Im Krieg widerfährt Yambo dann jenes Erlebnis, das Eco mittels einer Novelle dem Roman aufpfropft - die Geschichte der Befreiung von acht Kosaken-Überläufern aus den Fängen der SS, an der Yambo in tiefnebliger Nacht als Bergführer beteiligt ist. Im Verlauf dieser Aktion stößt Gragnola zwei Deutsche in eine Schlucht und begeht, als er von den Banden des Duce aufgegriffen wird, Selbstmord. Dieser Teil der Geschichte ist beklemmend, auf den Punkt geschrieben und zeigt Eco auf der Höhe seines Könnens. Was für weite Teile des Buches leider nicht gilt: Die Nacherzählung von Comics ist langweilig und macht noch keinen Roman. Die papierene Konstruktion verträgt sich nicht mit dem hohen Druck, unter dem Ecos Erzählkochtopf steht. Ständig kocht etwas über, und am liebsten liefert er die Interpretation gleich mit. Redundanz und Selbstzitat als Stilmittel in allen Ehren, aber allein die Nebelmetaphorik wird dermaßen zu Tode geritten, daß der Gaul am Ende um Erlösung bittet.

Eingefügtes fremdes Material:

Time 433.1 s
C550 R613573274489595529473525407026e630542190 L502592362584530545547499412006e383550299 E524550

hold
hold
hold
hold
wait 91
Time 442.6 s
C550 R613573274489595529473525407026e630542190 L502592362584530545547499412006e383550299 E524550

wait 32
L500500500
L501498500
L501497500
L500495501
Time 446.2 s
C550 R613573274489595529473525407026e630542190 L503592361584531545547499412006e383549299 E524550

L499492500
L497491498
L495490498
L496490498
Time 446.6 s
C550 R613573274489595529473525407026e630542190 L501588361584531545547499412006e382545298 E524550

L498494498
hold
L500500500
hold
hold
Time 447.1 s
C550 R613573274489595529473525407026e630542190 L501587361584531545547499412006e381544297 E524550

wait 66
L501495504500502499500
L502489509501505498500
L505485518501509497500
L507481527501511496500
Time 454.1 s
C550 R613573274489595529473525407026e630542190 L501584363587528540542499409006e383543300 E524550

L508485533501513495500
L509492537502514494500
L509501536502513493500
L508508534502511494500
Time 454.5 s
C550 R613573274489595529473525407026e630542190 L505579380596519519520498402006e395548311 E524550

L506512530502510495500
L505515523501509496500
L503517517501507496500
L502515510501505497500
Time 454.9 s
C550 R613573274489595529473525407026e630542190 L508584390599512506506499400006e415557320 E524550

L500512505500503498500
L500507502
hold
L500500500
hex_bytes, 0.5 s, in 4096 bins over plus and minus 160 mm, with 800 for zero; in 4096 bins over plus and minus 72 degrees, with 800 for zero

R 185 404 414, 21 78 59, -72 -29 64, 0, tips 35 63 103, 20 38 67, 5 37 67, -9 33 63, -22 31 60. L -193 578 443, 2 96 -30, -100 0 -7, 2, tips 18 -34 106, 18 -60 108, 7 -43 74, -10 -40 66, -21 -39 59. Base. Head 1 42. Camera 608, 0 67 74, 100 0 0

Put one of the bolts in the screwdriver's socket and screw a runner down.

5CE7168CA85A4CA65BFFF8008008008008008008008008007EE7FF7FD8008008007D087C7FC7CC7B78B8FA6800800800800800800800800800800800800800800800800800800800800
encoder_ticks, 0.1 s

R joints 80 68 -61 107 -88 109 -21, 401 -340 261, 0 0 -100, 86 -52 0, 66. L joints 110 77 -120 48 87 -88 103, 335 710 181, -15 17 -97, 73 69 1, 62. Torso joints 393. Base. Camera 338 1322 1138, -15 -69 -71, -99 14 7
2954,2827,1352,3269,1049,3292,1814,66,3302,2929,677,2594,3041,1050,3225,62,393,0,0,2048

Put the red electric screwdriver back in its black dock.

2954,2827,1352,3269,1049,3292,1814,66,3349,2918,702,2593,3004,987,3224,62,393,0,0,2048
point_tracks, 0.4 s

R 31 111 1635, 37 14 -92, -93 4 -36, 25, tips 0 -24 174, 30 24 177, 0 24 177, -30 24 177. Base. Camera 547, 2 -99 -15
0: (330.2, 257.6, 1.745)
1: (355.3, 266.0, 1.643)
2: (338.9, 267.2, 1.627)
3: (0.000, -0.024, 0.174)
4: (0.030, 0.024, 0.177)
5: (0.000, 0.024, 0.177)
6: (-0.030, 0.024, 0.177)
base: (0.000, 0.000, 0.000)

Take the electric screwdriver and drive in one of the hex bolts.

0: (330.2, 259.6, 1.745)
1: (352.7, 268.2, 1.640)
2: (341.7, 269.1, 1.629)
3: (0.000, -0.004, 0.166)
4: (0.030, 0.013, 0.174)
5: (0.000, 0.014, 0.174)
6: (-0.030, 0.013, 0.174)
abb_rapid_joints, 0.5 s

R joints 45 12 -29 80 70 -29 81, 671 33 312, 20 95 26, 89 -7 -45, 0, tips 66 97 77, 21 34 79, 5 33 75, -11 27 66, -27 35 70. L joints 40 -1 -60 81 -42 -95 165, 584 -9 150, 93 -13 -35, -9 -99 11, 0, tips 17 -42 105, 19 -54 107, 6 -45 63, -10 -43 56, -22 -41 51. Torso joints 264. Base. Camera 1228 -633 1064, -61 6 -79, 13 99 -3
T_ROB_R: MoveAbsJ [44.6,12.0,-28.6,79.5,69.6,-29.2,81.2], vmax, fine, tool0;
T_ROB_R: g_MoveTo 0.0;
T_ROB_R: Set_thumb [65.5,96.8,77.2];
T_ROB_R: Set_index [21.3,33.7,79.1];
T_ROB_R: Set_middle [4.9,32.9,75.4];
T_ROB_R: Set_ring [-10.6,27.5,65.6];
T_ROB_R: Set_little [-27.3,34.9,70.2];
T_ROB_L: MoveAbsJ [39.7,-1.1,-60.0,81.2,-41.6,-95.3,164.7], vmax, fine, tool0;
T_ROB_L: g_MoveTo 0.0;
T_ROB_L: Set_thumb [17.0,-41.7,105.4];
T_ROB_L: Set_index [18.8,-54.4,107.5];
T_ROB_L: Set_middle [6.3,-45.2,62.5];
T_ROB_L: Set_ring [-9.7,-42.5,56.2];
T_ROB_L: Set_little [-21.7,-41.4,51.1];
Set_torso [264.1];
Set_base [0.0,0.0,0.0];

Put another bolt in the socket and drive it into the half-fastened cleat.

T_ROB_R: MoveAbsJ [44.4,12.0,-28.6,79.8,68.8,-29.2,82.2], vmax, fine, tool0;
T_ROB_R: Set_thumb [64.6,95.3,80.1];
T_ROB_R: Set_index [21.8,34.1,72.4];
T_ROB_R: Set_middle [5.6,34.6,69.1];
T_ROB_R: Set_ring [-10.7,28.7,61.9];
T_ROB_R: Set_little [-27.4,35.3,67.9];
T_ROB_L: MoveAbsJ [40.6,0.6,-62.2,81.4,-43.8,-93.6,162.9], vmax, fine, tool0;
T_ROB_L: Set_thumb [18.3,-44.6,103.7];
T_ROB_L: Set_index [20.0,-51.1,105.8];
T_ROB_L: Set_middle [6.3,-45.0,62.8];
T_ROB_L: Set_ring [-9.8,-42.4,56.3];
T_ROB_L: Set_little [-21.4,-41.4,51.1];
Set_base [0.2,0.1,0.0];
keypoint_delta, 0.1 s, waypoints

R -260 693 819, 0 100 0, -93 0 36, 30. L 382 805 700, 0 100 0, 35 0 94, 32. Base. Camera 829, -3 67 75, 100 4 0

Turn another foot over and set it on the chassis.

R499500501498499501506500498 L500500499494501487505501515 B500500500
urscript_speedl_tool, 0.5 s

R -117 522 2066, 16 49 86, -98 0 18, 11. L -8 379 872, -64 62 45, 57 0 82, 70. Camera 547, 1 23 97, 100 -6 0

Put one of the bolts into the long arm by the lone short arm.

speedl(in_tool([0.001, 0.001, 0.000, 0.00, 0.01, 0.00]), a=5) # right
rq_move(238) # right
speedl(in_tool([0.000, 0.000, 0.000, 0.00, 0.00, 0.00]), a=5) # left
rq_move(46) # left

Die verweigert der Erzähler. Die unerhörte Jugendliebe, Lila Saba, das schönste Mädchen der Klasse, sucht Yambo seit jener Zeit in jeder Frau. Vergeblich. Lila ist Vanna ist Sibilla ist Roxane ist Lila ist Loana. Die wirkliche Lila ist lange tot. Ihren fiktiven Abziehbildern widmet der Träumer ein Schlußtableau, das in einem varietéartigen Pandämonium noch einmal die wichtigsten Personen des Buches auftreten läßt. Aber die geheimnisvolle Loana lüftet den Schleier und damit ihr Geheimnis nicht. Umberto Eco weiß, daß er seinen Lesern alles zumuten kann, nur keine simple Produktenttäuschung.

Umberto Eco: "Die geheimnisvolle Flamme der Königin Loana". Illustrierter Roman. Aus dem Italienischen übersetzt von Burkhart Kroeber. Carl Hanser Verlag, München 2004. 499 S., geb., 25,90 [Euro].